23. THE UNITED STATES

People woke and turned on their radios to learn what kind of weather they might expect that day. There was no weather news; instead a running commentary, half news, half wonder and speculation, spewed out of the sets.

The people listened, prickled by the first faint touch of fear. The Minnesota visitor had been a novelty, an event that brought twinges of excitement and well-hidden apprehension, but there had been only one of them. It had stayed for a time and then had flown off and, except for the young that it had spawned, that had been the end of it. But now, suddenly, a horde of the things had descended on the Earth. Well-behaved, of course, not really causing trouble, but posing an uneasy wonder as to what kind of things they were, what they might expect of Earth.

The people went about their work, but all day long they met other people who were prone to stop and talk about the wonder of the visitors. Throughout the day, the uneasiness kept growing as rumor piled on rumor, as speculation grew, with each speculation adding to the sense of uneasiness and, at times, the sense of fear. Little work was done.

An Iowa farmer, not bothering to turn on his radio, went out in the early dawn to do the morning chores and was stopped in his tracks by the sight of the huge black box that was sitting in his cornfield. He hurried back into the house and came out again armed with a twelve-gauge shotgun, his jacket pocket sagging with a handful of shells. Riding a small farm tractor, he went to the cornfield and parked outside the fence that enclosed the field. Climbing from the tractor, he crawled through the fence and walked toward the visitor. It made no sign that it noticed his approach. Cautiously, he made his way around it. Apparently, it was doing nothing; it was only sitting there. Twice he raised the gun, his finger on the trigger; each time he decided not to shoot. There Was no way of telling, he reminded himself, what it might do if he shot at it. Finally, having circled it, he climbed through the fence, clambered on the tractor and went back to the morning chores.

Looking to his left, the airliner pilot spotted the visitor several miles away. He reached out a hand and nudged the man sitting next to him. "Look over there," he said. The other looked. "It's paralleling us," he said. "I thought all of them were down," the pilot said. "Sitting on the ground." They continued to watch it. It continued on course with them, matching their speed, moving no nearer or no farther off.

A man stood on a street corner in a ghetto area and raised his arms above his head.
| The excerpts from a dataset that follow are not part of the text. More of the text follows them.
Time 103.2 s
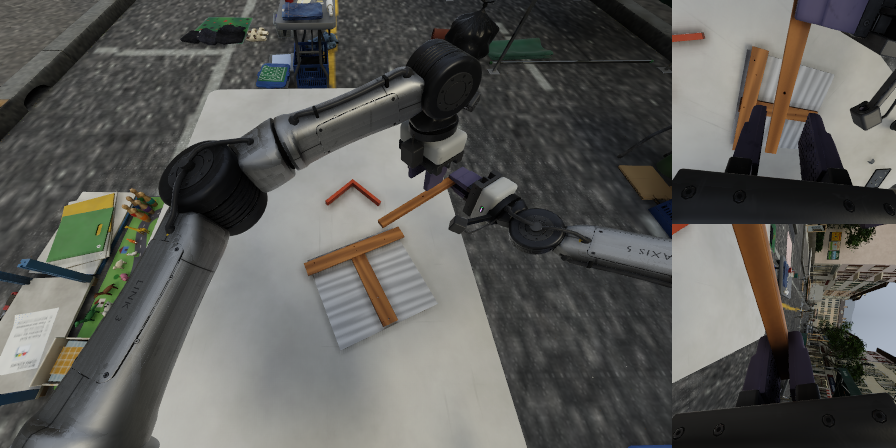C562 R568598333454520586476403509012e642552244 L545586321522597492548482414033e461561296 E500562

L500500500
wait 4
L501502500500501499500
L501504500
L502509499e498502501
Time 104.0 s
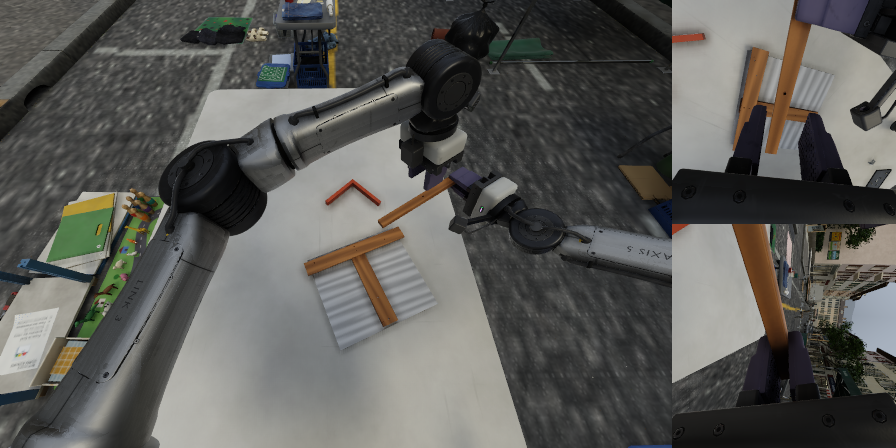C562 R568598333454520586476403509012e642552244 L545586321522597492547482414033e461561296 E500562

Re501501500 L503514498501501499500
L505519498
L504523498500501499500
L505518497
He bellowed to the others in the street. "Our brothers out of space," he howled, "have come to rescue us. They're dropping down to confront those who hold us in our bondage. Let us rejoice, brothers, for help has finally come." The people gathered to listen to his mad ranting, grinning or scowling as the words might strike them, but not believing him, for these people of the street believed no one at all, but sensing in him a primitive excitement that stirred in them a savage anger at their hopelessness. An hour later, there was looting and burning in the area.

In one New England village, someone (never identified) went into a church and began ringing the bell. Curious people came to learn why the bell was ringing. And to many of them, it seemed good to be there, proper to be there when visitors had come upon the Earth. So they went into the church and the minister, hurrying from the parsonage, found them there. To him, as well, it seemed proper that they should be there, so he led them in prayer. In other villages, other church bells rang and other people came to be led in prayer. Across the land suddenly God-stricken people flocked to church.
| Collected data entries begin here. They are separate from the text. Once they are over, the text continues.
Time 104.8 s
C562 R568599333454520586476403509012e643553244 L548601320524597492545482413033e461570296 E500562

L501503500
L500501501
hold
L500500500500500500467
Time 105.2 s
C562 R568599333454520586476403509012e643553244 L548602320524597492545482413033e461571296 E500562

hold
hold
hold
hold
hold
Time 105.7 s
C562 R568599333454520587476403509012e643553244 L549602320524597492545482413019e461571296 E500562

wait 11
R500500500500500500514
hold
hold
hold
National guardsmen cordoned off the visitors that were sitting on the ground. Highway patrolmen worked to keep traffic moving as thousands of sightseers converged upon the sites where the visitors were sitting. And in some scattered places visitors, floating easily along, only a few hundred feet above the ground, patrolled the highways. Motorists stopped their cars to get out and gape and tangled traffic jams resulted. There were many accidents.